Image feature detection using Phase Stretch Transform in MATLAB
Phase Stretch Transform (PST) is an operator that finds features in an image. PST takes an intensity image I as its input, and returns a binary image out of the same size as I, with 1's where the function finds sharp transitions in I and 0's elsewhere. PST function is also able to return the detected features in gray scale level (i.e. without thresholding).
In PST, the image is first filtered by passing through a smoothing filter followed by application of a nonlinear frequency-dependent phase described by the PST phase kernel. The output of the transform is the phase in the spatial domain. The main step is the 2-D phase function (PST phase kernel) which is typically applied in the frequency domain. The amount of phase applied to the image is frequency dependent with higher amount of phase applied to higher frequency features of the image. Since sharp transitions, such as edges and corners, contain higher frequencies, PST emphasizes the edge information. Features can be further enhanced by applying thresholding and morphological operations
Overview of Phase Stretch Transform (PST)
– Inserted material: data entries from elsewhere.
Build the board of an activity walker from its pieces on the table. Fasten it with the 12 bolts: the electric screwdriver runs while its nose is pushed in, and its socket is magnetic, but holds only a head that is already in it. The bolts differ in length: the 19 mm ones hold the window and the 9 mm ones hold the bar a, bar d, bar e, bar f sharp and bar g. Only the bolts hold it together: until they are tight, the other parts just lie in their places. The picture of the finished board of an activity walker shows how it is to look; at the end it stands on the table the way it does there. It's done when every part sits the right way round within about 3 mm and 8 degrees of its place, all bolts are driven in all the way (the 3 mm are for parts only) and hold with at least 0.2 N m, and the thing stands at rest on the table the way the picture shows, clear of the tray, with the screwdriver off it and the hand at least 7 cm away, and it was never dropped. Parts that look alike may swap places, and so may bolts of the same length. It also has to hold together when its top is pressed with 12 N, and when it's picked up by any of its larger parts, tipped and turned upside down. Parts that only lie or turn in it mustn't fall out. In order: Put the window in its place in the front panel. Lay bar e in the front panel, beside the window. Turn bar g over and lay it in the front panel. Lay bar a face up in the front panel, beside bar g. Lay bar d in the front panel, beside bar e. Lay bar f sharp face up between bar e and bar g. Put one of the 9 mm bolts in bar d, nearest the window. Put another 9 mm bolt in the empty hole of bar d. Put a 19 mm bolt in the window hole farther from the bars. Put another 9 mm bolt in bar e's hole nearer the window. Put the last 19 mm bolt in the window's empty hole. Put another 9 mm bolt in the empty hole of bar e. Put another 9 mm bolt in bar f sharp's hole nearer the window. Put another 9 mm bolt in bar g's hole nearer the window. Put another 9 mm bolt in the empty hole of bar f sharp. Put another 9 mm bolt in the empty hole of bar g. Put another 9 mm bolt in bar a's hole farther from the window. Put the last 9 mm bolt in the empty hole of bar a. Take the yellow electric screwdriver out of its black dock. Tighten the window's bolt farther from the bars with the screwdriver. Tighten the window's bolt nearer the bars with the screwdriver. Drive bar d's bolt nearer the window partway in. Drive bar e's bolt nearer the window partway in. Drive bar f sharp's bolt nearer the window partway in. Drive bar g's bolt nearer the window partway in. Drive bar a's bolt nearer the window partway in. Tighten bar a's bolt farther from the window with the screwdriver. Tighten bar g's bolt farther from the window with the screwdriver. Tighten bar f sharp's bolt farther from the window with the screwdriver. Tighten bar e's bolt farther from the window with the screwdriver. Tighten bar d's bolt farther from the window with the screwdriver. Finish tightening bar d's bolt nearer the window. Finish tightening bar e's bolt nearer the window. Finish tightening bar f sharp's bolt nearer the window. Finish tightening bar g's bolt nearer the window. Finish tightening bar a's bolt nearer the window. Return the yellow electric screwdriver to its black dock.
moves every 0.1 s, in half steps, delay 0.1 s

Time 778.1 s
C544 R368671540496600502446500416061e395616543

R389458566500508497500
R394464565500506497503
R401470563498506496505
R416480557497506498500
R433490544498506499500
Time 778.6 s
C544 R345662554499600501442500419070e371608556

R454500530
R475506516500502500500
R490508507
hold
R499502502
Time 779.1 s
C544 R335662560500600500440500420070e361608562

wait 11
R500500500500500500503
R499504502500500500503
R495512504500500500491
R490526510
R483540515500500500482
The Phase Stretch Transform is a non-linear, non-iterative transform that can be applied to 1D or 2D signals, including images. It was first proposed by Dr. Gonzalo R. Arce in 2014. PST has shown promising results in feature extraction, edge detection, and pattern recognition due to its ability to enhance structures with varying orientations and frequencies.
The basic idea behind PST is to stretch the phase of an input signal in such a way that its low-frequency components get compressed, while the high-frequency components remain stretched. This unique stretching and compression behavior allow PST to capture structures and patterns with varying scales and orientations, making it an effective tool for feature detection.
Implementation of Phase Stretch Transform in MATLAB
To implement the Phase Stretch Transform in MATLAB, we'll need the following steps:
- Load the input image.
- Preprocess the image (if necessary) to enhance features.
- Compute the phase stretch transform of the image.
- Enhance the features in the transformed image.
- Threshold the transformed image to detect features.
- Display the results.
% Step 1: Load the input image
input_image = imread('input_image.jpg');
gray_image = rgb2gray(input_image);
% Step 2: Preprocess the image (Optional)
% You can apply filters or other preprocessing techniques to enhance features.
% Step 3: Compute the Phase Stretch Transform
% Assuming you have a function that calculates the PST of a 2D signal.
pst_image = phase_stretch_transform(gray_image);
% Step 4: Enhance features in the transformed image (Optional)
% You can further process the pst_image to enhance features based on your specific requirements.
% Step 5: Threshold the transformed image to detect features
threshold_value = 0.5; % Adjust this value based on your image and feature requirements
binary_image = pst_image > threshold_value;
% Step 6: Display the results
figure;
subplot(1, 2, 1); imshow(gray_image); title('Original Image');
subplot(1, 2, 2); imshow(binary_image); title('Detected Features');
Keep in mind that the implementation may vary depending on the specifics of the Phase Stretch Transform algorithm you are using or any enhancements you want to add. Additionally, tuning parameters like the threshold value may significantly impact the quality and accuracy of the detected features.